Bash has a pretty complicated logic on which scripts it runs and when.
But it mostly boils down to:
- if you have settings that are inherited from parent process to child (environment variables,
ulimit
s), you usually need to set them only once at each login, so it would be more efficient to put them into .profile
rather than .bashrc
.
- if you have settings that are both inherited and additive (e.g. adding something to the existing value of
PATH
with a construct like PATH=$PATH:/some/directory
), then putting such a setting in .bashrc
would cause that addition happening a second time whenever you start another shell process, which would be silly and wasteful.

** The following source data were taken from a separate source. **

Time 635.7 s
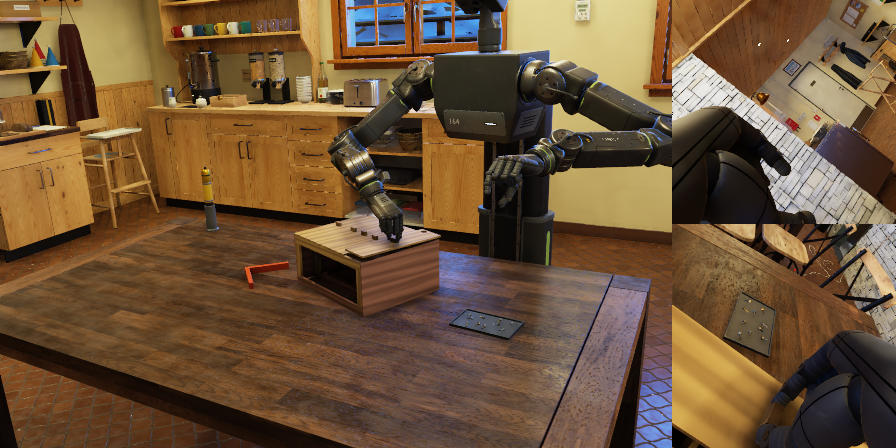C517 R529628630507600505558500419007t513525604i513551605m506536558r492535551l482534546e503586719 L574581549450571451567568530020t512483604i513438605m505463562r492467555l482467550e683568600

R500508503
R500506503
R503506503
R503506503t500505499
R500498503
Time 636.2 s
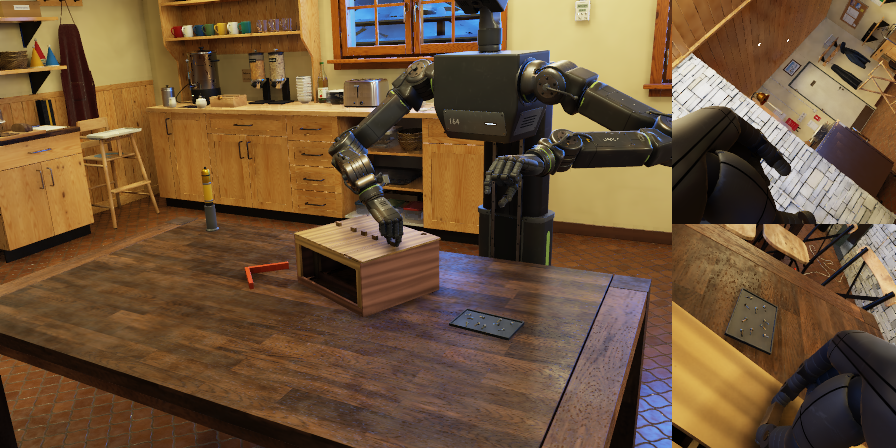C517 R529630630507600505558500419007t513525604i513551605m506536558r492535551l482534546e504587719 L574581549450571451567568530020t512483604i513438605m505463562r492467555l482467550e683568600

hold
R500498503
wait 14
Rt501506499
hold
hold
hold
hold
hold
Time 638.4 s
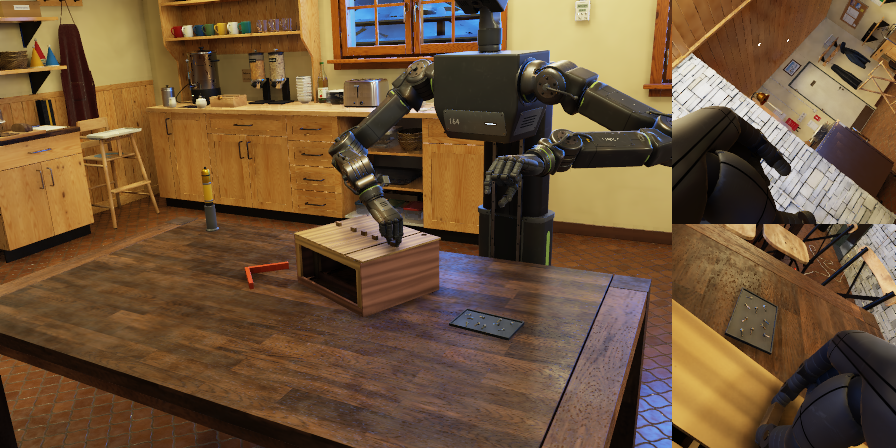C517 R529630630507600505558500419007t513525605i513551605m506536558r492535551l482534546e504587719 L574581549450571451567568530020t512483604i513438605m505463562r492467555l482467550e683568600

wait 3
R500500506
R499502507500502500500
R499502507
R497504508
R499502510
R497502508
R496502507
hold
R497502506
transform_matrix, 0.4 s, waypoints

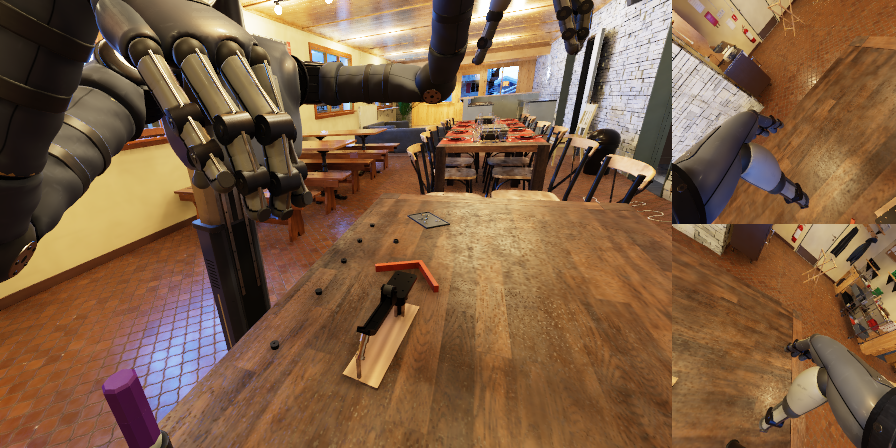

For example, if you set PATH=$PATH:/some/directory
in .bashrc
, it works just fine in your main shell. But when you start an editor and then use its shell escape functionality, you may find that your PATH now has a value like ...:/some/directory:/some/directory
. Each layer of child shells would add the directory to the PATH another time. Inheritable, additive settings are generally best placed in .profile
.
- if you have settings that are not inherited between regular processes, like shell aliases or functions, you'll want to define them in
.bashrc
. If you defined them in .profile
, you could find them not available in shells started using the shell escape functionality in various applications. (This also means you'll probably want to add a command to source your .bashrc
at the end of your .profile
so that the session's primary login shell will also get those definitions, unless your distribution's standard /etc/profile
or default .profile
already provides that functionality.)
With the graphical user interface, there is one more complication. The GUI session will usually source the contents of .profile
or equivalent at login (because the respective session start-up script is run as a login shell), so any inheritable settings made there will usually be inherited by the desktop environment, and in turn, any application that is started using desktop icons or menus.
Any terminal windows within a X11 GUI session can be set up in one of two ways:
- completely independent terminal sessions: each terminal window is treated as an independent login session, and the environment is built up from some basic system-wide defaults for the shell within the terminal emulator process. In this case, each new terminal window will run as a login shell, and so will execute
.profile
or equivalent when opened.
- each terminal window is treated as a part of the main GUI login session: in this case, the shells inside terminal windows are started as non-login shells, and will only execute
.bashrc
or equivalent. The inheritable settings are inherited from the main GUI login session, via desktop environment/window manager processes.